In fact, I’ve been dreaming about this soup, on and off, for the past 20 years or so.  I first encountered its enticing, tart and textured charms almost two decades ago, when I was invited to my former office mate’s home for dinner.  Besides being strikingly beautiful (she had worked as a model for a while before teaching) and incredibly hip, Ms. Mate was also the very first vegan I knew personally (as if beauty and cool were not intimidating enough). I couldn’t believe I’d scored an invitation–I mean, Ms. Mate wore Yves St. Laurent jackets–to teach in!  And she donned funky wigs, just for fun!  She had a voice like Kathleen Turner and looked like Brigitte Nielsen (well, when the latter was still pretty); and I was in awe of her.

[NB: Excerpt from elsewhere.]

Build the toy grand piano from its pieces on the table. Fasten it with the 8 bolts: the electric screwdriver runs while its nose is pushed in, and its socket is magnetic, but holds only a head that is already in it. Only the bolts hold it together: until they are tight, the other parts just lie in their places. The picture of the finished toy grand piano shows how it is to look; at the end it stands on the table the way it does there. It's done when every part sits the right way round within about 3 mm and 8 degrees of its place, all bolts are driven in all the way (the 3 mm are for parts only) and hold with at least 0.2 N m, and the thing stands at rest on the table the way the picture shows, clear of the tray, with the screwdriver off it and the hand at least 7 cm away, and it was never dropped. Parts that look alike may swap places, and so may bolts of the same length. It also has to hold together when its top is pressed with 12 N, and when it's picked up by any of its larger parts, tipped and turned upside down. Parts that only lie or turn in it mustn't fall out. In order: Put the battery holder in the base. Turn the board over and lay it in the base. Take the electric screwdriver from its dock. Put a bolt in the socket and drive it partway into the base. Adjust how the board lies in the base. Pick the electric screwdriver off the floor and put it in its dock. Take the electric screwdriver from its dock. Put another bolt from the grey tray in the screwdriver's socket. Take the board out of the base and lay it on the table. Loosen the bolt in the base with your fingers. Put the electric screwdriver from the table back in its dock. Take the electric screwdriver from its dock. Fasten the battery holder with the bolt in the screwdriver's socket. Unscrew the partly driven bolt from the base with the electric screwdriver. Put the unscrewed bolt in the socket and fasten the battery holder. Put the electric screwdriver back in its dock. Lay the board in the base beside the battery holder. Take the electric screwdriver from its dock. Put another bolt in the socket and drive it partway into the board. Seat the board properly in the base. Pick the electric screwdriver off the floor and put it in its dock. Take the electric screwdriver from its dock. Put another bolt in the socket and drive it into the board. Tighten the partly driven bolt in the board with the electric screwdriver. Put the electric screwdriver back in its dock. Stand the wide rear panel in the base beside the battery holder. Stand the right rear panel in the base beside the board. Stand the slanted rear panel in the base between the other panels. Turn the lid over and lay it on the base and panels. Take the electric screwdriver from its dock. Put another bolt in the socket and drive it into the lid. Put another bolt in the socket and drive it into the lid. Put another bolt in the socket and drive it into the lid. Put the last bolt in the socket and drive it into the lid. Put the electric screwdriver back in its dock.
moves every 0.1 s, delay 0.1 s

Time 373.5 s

I don’t remember the rest of the meal, but that night I was served a standout apple and red wine soup (after the salad, I might add), and was immediately smitten. The slightly tannic base, thick with puréed apple and red as a lover’s blush, was oddly mesmerizing. I begged her to share the recipe.

Once I’d copied it meticulously from her cookbook (the name of which has dissipated forever into the ether of my age-addled memory), I took it home and filed it in my “soups” recipe folder.  There it lay, neglected and withering, for months at a time.  Whenever a special occasion would arise–a dinner party, say, or the holidays–I’d determine to revive the apple-red wine romance, slide the page from the folder, place it on the counter, and leave it there it lay for a few days, before I sheepishly returned it to its resting place.  For one reason or another, I never made it again.

As soon as I decided to run this Lucky Comestible series on apples, however, I knew which soup recipe I’d use. Last week, I strode  over to my cookbook shelves and withdrew the “Soups” folder once again.  I began to leaf through the recipes. . . then checked again. . . then went through them all, one page at a time.  Horrors!–the soup recipe was gone!!

applesouptop

I can’t adequately express the devastation I felt at realizing I’d somehow either lost or misplaced that recipe. I simply couldn’t imagine leaving it out.  It’s the perfect “Let’s-try-something-different-this-holiday-season” soup,  the perfect “let’s-wow-the-guests” soup, the perfect “I-love-you-be-my-Valentine” soup. Besides, I hadn’t eaten it in 20 years, and the memory of that unique flavor and texture was still compelling.  I decided to try to reproduce the soup from the taste memory.

I’m happy to report that the results were stellar.  Not only did I fall in love all over again, the HH was besotted, too.

“Hey, this tastes like real food!” he enthused.  (I stared blankly.)  “You know, like it has butter and cream and maybe even meat in it.”  (For the HH, that is a compliment. But no, there’s no taste of meat in it.)

My soup isn’t quite as red as I remember the original being, but the flavor was just as I’d dreamed it.  Thick, rich, and full bodied, with a slightly creamy texture that’s nevertheless robust, both warming and filling.  The flavor is definitely that of apple, yet savory and slightly piquant at the same time.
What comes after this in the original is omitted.